Eu não diria que é por ser mulher. Eu, enquanto mulher, sou tão ou mais capaz do que um homem no desempenho das minhas funções. Ser mãe faz toda a diferença. Porque mãe é mãe e quer estar presente, é a mãe a dispor do seu tempo para ir ao pediatra, é a mãe que é o encarregado de educação, é a mãe que vai deitar, que dá aquele momento de carinho final do dia. Há muito tempo que se tem que abdicar da área do tempo profissional para essa grande função de ser mãe.

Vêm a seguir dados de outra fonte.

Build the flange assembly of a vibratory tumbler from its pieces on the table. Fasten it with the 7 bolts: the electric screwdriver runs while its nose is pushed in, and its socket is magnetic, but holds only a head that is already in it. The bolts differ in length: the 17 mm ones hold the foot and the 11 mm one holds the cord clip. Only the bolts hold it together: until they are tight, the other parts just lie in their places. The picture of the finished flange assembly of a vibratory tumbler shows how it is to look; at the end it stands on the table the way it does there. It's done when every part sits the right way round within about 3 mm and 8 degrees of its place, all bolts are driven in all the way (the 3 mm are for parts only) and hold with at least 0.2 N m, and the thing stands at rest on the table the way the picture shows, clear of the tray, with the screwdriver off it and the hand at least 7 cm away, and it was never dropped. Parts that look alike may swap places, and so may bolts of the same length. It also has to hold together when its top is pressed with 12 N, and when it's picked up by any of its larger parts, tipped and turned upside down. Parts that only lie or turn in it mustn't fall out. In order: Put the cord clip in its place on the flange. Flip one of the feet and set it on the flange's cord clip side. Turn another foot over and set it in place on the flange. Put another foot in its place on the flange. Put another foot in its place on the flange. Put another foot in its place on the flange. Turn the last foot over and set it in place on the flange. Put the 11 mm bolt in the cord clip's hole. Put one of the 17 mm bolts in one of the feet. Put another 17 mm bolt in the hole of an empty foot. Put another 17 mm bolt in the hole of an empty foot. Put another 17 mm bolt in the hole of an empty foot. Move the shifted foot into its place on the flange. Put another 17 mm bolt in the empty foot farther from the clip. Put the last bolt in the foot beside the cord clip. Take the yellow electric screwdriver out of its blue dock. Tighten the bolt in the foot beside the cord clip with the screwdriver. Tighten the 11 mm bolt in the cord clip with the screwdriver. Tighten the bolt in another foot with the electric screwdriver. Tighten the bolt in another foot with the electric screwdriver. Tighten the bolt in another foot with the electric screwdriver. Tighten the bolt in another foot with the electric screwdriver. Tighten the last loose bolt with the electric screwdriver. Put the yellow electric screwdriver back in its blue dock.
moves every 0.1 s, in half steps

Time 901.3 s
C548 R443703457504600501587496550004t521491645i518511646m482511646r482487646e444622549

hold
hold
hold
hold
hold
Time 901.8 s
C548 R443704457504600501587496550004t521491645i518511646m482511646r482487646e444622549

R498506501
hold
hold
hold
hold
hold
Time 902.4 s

Faz toda a diferença, e já me aconteceu dizer não a alguns desafios profissionais, sobretudo no que toca aos desafios internacionais. Eu tenho que dizer não porque a minha prioridade é ser mãe e, sobretudo enquanto elas forem novas, têm que ter uma mãe mais presente possível. Portanto, não temos as mesmas oportunidades.
Em termos da valorização da arquitetura em Portugal, começa a haver cada vez melhor arquitetura e tem sido mais fácil perceber qual é o papel do arquiteto. Temos dado passos gigantes na perceção de qual é a diferença de ter um arquiteto a trabalhar.
Quais os projetos mais marcantes?
Vou falar de um projeto que gostei muito, e que liga um bocadinho com esta casa por fazer arquitetura num espaço limitado – a Casa Peixinho. A Casa Peixinho, no centro de Aveiro, está num lote muito, muito, muito pequenino e foi um grande desafio por dois motivos, não só pela dimensão da do terreno, mas também pela ambição do cliente que era contrário à dimensão do terreno, uma ambição muito grande, uma perspetiva muito clara daquilo que quer. O próprio cliente pedia que fosse algo diferenciador.

Há vários projetos que são marcantes por vários motivos, mas se calhar falava num que é recente e que ainda não é conhecido, mas que me está a dar muito gozo fazer por ser fora do âmbito tradicional. Nós trabalhamos essencialmente habitação e assim continuaremos a fazer, porque é a minha grande paixão. Estamos a fazer uma clínica de saúde mental, com alguma dimensão no centro da cidade de Aveiro e, não só pela temática dos serviços que é muito diferenciada habitação, tem uma particularidade que eu acho muito interessante porque temos no nosso edifício uma parte da muralha medieval de Aveiro, vamos ver agora o que é exatamente com os estudos arqueológicos.

Como é viver em Aveiro?
É muito bom. Eu já vivi em outros países e outras a nível nacional, e considero que é das cidades mais confortáveis para se viver. Por um lado, temos a questão da mobilidade, é muito fácil irmos à praia da Barra, ou irmos a Sever do Vouga. Temos grandes zonas florestais, temos praias lindíssimas e temos as zonas da Ria que são extraordinárias. É tudo muito perto e temos bons acessos. E também estamos relativamente perto de outras grandes cidades, como o Porto.
Por outro lado, é uma cidade pequena, mas tem muita vida e tem muitas ofertas a vários níveis, nomeadamente a nível cultural. Portanto conseguimos ter vários tipos de palcos para vivências muito diferenciadas ao longo do ano.
Depois temos outra particularidade que é extraordinária a nível europeu, somos das cidades mais equilibradas em termos de clima. Somos das cidades mais quentes a nível nacional no inverno e das mais frescas no verão, isto atualmente, com as alterações climáticas, é algo extremamente valioso. A gastronomia é extraordinária.
O facto é que voltei para cá e foi aqui que decidi abrir um atelier e residir, porque de facto é muito confortável.